The speakers use this particular format to (with Ascher's careful guidance) breakdown in often crucial, obsessive detail how and why their given theories of true meaning behind Kubrick's 1980 film are perfectly sound. Rolling out and cutting back and forth between speaker and subject gives off a vibe of a mix tape running to and fro at some manic movie fan's invite only party. The film's interviewees expound with breathless abandon on how 'The Shining' contains, shuffled within its meticulously rendered surface narrative, everything from the well documented atrocities of the Nazi instigated mass (near) execution of the Jewish race to the punishing round up and stomping down of the Native American peoples by greedy, self righteous colonists (from Portland, Maine to Portland, Oregon) and back around to explicate how Kubrick employed his cinematic craftsmanship to help the U.S. Government to enact a staged moon landing in 1969. Uh-huh, sure.

'Room 237' works well as a sort of intellectual geek show that allows its subjects to banter unchecked about these strange ideas that an other wise generally lauded piece of high end genre filmmaking has oddly inspired within their nominal mindframes. I didn't even bother to mention the gal with the minotaur fixation or the fella who goes way out of his way to carefully point out what he believes is a subliminal erection. Well, now you have two more things to keep an eye out for.  You're most welcome.

'Room 237' comes on DVD/Blu ray from the IFC Midnight Label and contains the usual bonus goodies, commentary, music score featurette, deleted scenes (which are little more than audio tracks, sans the film clips, providing additional babble) and a Q&A session from some simple looking Kubrick fan fest. Recommended for the conspiracy theorist who believes he's heard it all.

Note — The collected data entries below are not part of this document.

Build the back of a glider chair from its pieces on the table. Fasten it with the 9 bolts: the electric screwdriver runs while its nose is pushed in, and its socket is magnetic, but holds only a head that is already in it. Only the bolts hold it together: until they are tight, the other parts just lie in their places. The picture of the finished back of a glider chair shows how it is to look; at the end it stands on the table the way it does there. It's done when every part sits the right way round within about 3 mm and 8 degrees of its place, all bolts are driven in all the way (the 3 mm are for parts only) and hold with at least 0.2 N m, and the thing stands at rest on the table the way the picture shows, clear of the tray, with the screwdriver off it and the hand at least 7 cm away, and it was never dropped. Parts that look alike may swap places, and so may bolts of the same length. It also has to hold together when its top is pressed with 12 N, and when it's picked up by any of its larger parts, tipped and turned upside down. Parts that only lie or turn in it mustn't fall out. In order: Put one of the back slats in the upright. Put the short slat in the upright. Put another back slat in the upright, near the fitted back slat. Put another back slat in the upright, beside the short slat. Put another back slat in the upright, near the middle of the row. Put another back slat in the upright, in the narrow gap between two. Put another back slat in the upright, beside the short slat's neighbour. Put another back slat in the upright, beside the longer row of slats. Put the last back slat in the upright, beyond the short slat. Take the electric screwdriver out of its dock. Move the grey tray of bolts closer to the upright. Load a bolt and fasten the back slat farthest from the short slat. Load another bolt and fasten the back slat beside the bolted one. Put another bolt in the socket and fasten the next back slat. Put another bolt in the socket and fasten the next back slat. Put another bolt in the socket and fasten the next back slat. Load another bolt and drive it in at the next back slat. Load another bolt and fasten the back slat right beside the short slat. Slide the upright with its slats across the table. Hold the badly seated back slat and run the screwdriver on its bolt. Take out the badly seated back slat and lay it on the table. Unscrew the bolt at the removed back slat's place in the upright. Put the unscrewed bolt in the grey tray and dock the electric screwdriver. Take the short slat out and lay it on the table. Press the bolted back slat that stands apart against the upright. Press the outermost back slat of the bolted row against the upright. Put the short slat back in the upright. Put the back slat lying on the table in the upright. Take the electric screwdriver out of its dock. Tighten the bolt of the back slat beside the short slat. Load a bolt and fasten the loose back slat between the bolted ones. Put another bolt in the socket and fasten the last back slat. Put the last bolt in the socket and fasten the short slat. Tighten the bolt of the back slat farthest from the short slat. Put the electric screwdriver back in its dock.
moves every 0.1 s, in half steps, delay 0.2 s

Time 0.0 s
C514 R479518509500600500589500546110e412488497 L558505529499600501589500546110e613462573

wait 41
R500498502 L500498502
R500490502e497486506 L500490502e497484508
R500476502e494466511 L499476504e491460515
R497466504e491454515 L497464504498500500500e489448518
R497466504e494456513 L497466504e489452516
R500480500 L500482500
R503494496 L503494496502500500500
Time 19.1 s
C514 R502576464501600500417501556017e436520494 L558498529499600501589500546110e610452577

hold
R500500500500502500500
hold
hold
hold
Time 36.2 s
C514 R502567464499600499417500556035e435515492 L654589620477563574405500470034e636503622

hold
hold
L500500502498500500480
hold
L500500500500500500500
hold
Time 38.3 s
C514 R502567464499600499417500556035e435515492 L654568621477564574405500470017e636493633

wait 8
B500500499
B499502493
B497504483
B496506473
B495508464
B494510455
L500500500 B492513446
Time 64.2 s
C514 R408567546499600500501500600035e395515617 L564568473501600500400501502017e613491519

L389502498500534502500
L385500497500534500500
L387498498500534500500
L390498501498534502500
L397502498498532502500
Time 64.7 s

A tight and rather minimal psychological horror scenario made with much stronger than anticipated efficiency and reserve. It all surrounds your basic, cute to a fault, young couple (Trevor Morgan, Tessa Ferrer) who one fine night find themselves the object of mystery kidnappers who abscond them to a dank and foreboding location and subject them to a series of initially inexplicable experimentation. As their startling incarceration drags on and more and more additional young human pairings arrive in their midst, the kids begin to brainstorm over the gravity of their situation. Is this the work of some elite terrorist outfit? A government shadow group? Alien forces with malicious plans that stretch far beyond the simple reach of this small sampling of earth peeps?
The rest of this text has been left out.